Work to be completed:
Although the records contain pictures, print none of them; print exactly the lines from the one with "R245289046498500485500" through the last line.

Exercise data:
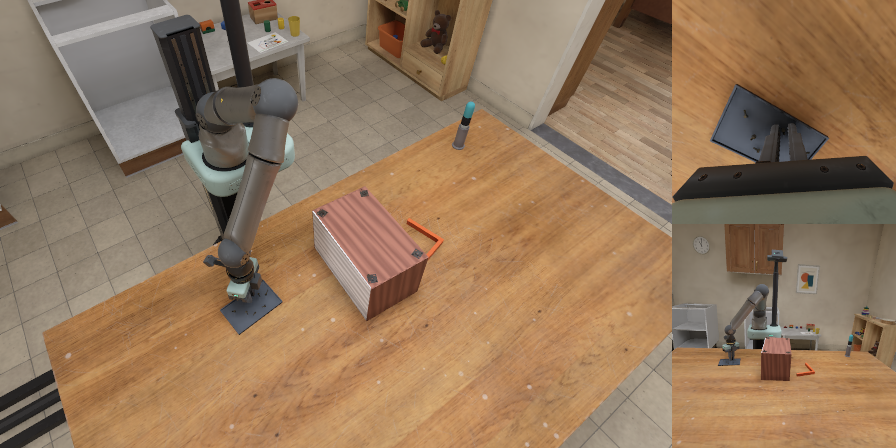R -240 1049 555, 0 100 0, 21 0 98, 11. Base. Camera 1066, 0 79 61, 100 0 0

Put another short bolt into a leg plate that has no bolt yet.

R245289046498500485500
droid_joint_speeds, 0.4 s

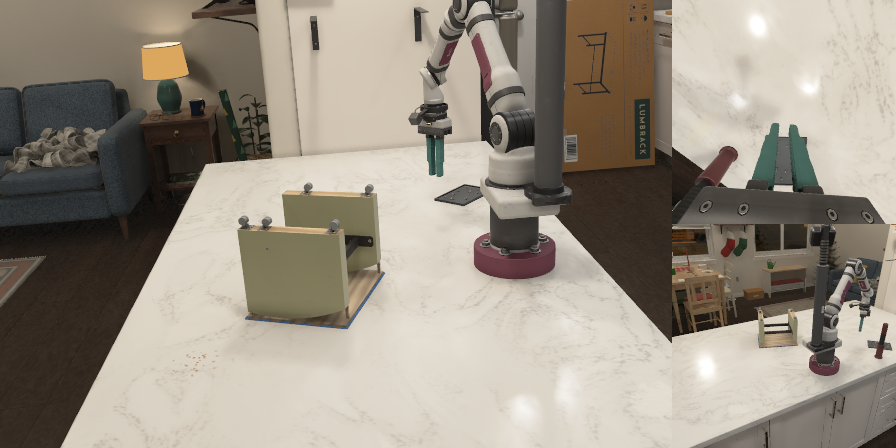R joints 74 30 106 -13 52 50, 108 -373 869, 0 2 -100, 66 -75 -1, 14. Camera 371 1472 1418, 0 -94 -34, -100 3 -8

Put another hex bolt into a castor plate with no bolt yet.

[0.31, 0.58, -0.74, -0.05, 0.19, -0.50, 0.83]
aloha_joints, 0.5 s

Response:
R245289046498500485500
droid_joint_speeds, 0.4 s

R joints 74 30 106 -13 52 50, 108 -373 869, 0 2 -100, 66 -75 -1, 14. Camera 371 1472 1418, 0 -94 -34, -100 3 -8

Put another hex bolt into a castor plate with no bolt yet.

[0.31, 0.58, -0.74, -0.05, 0.19, -0.50, 0.83]
aloha_joints, 0.5 s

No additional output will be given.